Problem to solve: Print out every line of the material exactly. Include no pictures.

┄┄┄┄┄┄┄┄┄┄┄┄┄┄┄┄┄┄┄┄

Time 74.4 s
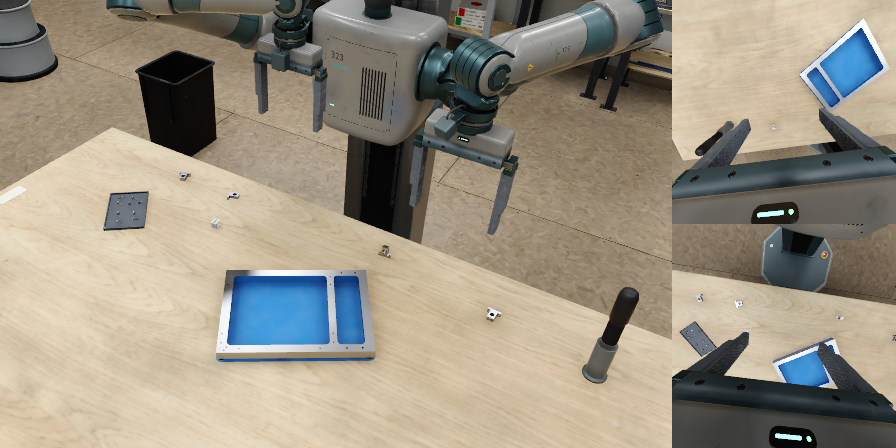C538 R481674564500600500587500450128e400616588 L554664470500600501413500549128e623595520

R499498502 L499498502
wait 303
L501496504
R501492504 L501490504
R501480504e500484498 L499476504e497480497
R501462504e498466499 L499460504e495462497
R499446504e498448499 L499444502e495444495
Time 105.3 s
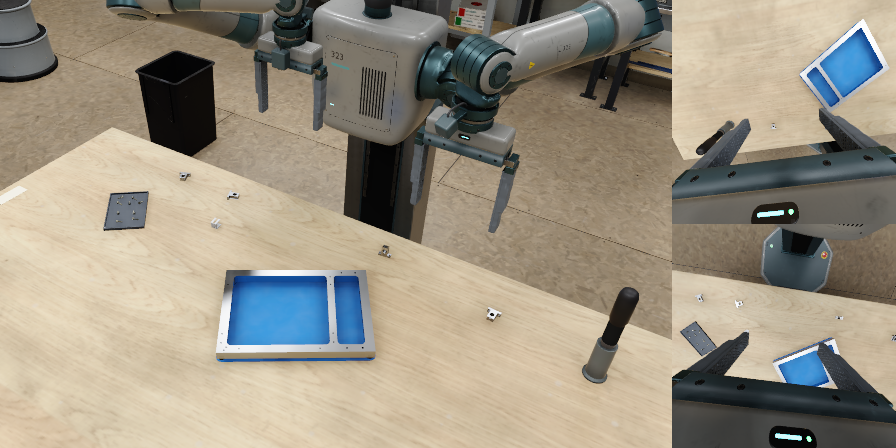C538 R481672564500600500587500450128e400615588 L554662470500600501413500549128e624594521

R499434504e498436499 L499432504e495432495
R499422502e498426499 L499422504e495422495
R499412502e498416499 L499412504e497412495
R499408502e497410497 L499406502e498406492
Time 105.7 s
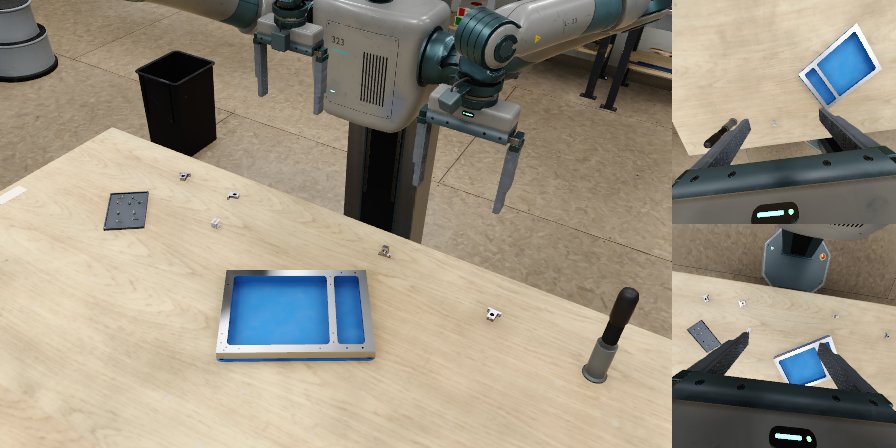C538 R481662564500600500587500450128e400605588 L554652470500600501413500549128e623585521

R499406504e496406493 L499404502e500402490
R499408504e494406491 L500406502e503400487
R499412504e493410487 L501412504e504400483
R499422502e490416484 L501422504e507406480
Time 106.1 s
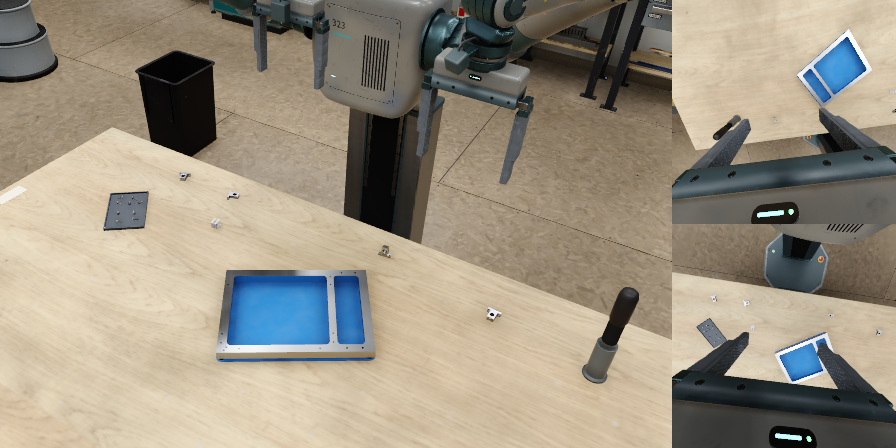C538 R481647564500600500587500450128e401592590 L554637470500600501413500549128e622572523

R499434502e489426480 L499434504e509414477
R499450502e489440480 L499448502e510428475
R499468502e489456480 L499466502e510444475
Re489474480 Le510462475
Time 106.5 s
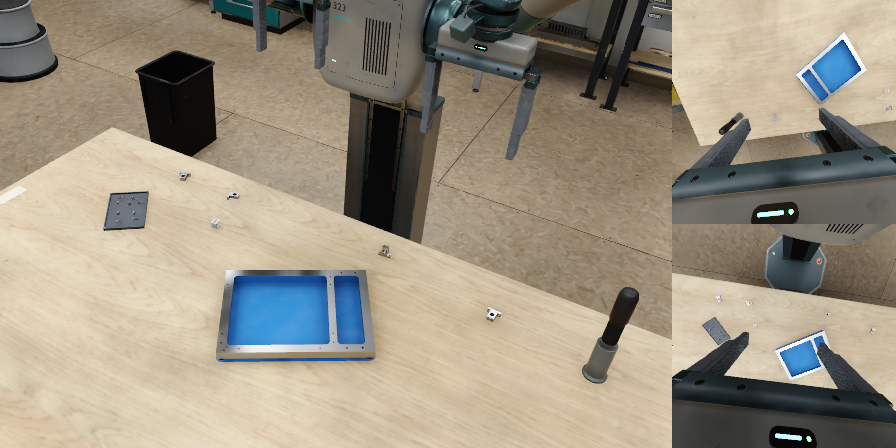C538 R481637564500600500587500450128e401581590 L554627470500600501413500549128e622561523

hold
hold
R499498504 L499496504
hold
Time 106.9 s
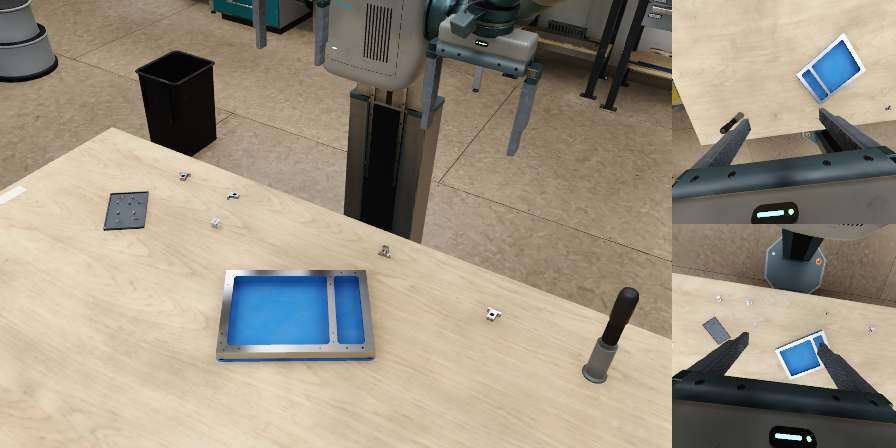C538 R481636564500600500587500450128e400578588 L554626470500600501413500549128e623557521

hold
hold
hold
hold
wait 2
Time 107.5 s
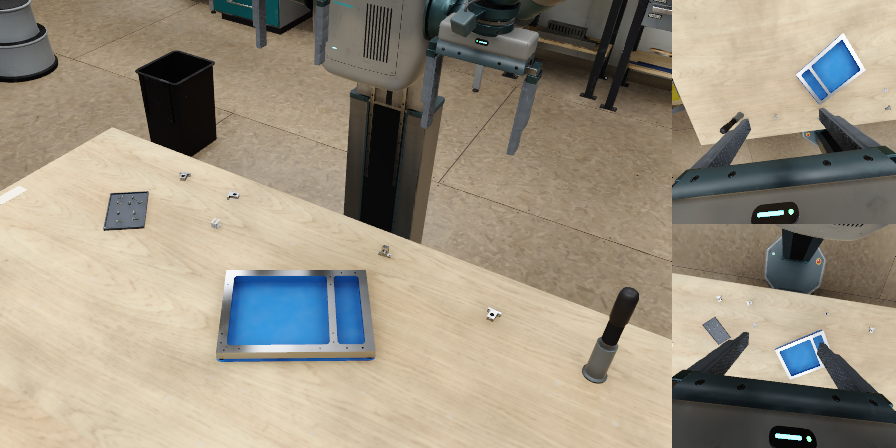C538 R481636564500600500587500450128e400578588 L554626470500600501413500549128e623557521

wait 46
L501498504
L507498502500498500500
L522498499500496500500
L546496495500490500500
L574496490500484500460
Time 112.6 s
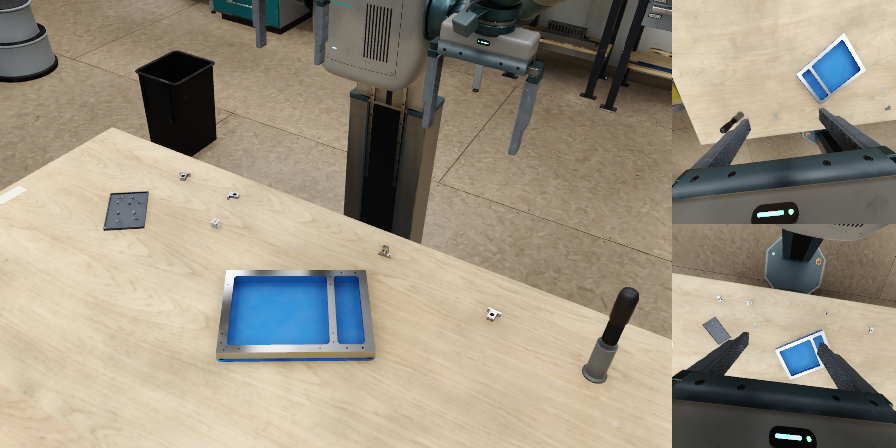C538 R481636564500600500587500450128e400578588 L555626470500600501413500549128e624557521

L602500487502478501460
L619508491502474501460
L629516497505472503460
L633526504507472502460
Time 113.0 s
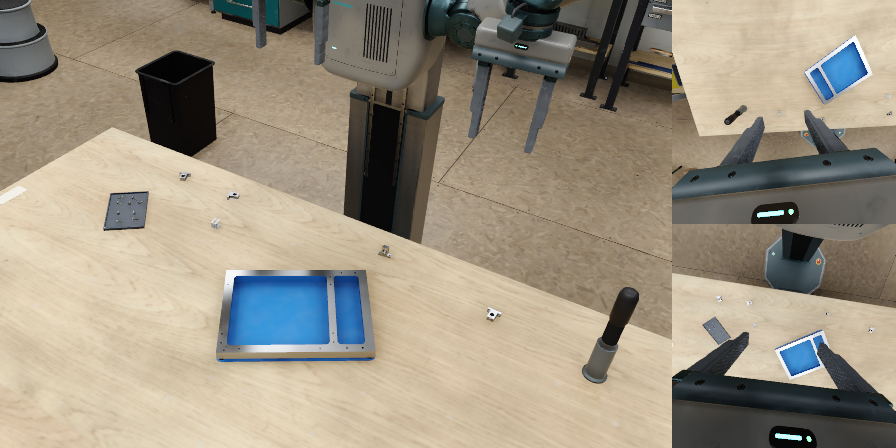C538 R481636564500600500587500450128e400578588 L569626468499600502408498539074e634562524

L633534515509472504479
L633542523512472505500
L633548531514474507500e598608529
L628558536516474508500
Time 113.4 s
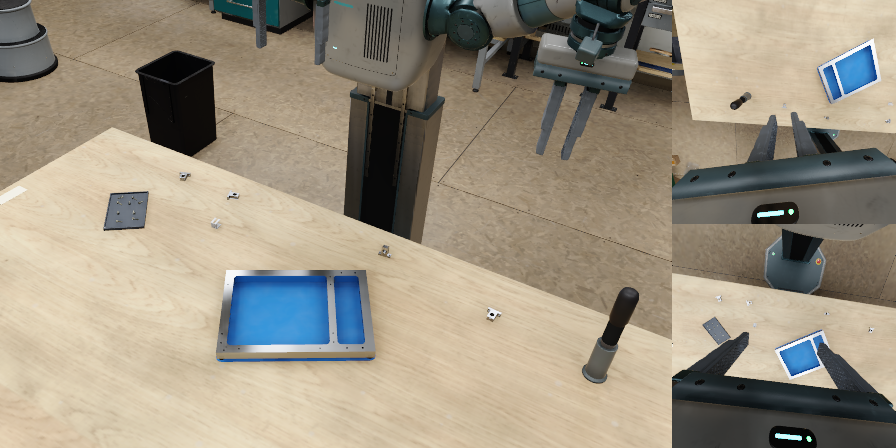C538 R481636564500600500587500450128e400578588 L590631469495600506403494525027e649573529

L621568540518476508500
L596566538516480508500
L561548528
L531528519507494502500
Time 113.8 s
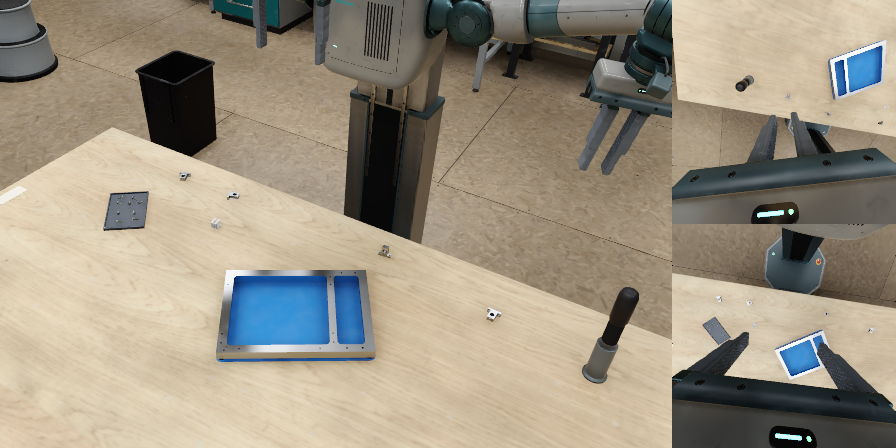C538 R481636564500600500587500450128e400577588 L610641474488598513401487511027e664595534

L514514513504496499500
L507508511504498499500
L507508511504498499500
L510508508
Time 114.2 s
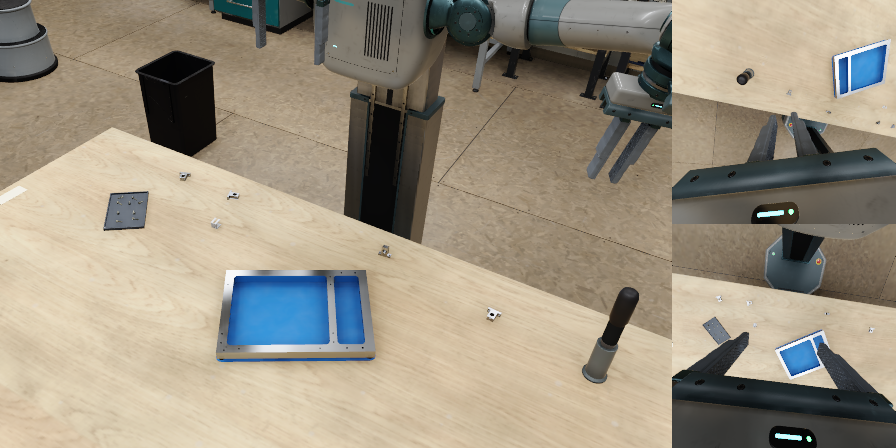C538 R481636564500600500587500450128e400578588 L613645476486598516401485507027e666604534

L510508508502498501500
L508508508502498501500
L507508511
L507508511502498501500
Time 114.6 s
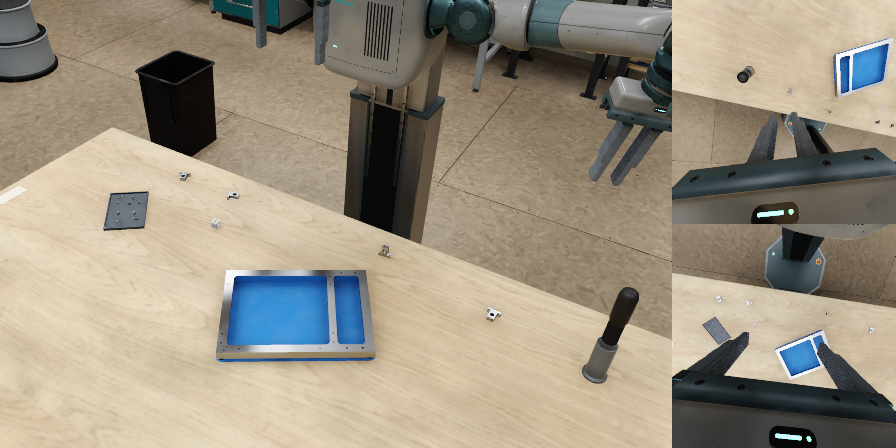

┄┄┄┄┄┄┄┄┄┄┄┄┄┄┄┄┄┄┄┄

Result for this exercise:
Time 74.4 s
C538 R481674564500600500587500450128e400616588 L554664470500600501413500549128e623595520

R499498502 L499498502
wait 303
L501496504
R501492504 L501490504
R501480504e500484498 L499476504e497480497
R501462504e498466499 L499460504e495462497
R499446504e498448499 L499444502e495444495
Time 105.3 s
C538 R481672564500600500587500450128e400615588 L554662470500600501413500549128e624594521

R499434504e498436499 L499432504e495432495
R499422502e498426499 L499422504e495422495
R499412502e498416499 L499412504e497412495
R499408502e497410497 L499406502e498406492
Time 105.7 s
C538 R481662564500600500587500450128e400605588 L554652470500600501413500549128e623585521

R499406504e496406493 L499404502e500402490
R499408504e494406491 L500406502e503400487
R499412504e493410487 L501412504e504400483
R499422502e490416484 L501422504e507406480
Time 106.1 s
C538 R481647564500600500587500450128e401592590 L554637470500600501413500549128e622572523

R499434502e489426480 L499434504e509414477
R499450502e489440480 L499448502e510428475
R499468502e489456480 L499466502e510444475
Re489474480 Le510462475
Time 106.5 s
C538 R481637564500600500587500450128e401581590 L554627470500600501413500549128e622561523

hold
hold
R499498504 L499496504
hold
Time 106.9 s
C538 R481636564500600500587500450128e400578588 L554626470500600501413500549128e623557521

hold
hold
hold
hold
wait 2
Time 107.5 s
C538 R481636564500600500587500450128e400578588 L554626470500600501413500549128e623557521

wait 46
L501498504
L507498502500498500500
L522498499500496500500
L546496495500490500500
L574496490500484500460
Time 112.6 s
C538 R481636564500600500587500450128e400578588 L555626470500600501413500549128e624557521

L602500487502478501460
L619508491502474501460
L629516497505472503460
L633526504507472502460
Time 113.0 s
C538 R481636564500600500587500450128e400578588 L569626468499600502408498539074e634562524

L633534515509472504479
L633542523512472505500
L633548531514474507500e598608529
L628558536516474508500
Time 113.4 s
C538 R481636564500600500587500450128e400578588 L590631469495600506403494525027e649573529

L621568540518476508500
L596566538516480508500
L561548528
L531528519507494502500
Time 113.8 s
C538 R481636564500600500587500450128e400577588 L610641474488598513401487511027e664595534

L514514513504496499500
L507508511504498499500
L507508511504498499500
L510508508
Time 114.2 s
C538 R481636564500600500587500450128e400578588 L613645476486598516401485507027e666604534

L510508508502498501500
L508508508502498501500
L507508511
L507508511502498501500
Time 114.6 s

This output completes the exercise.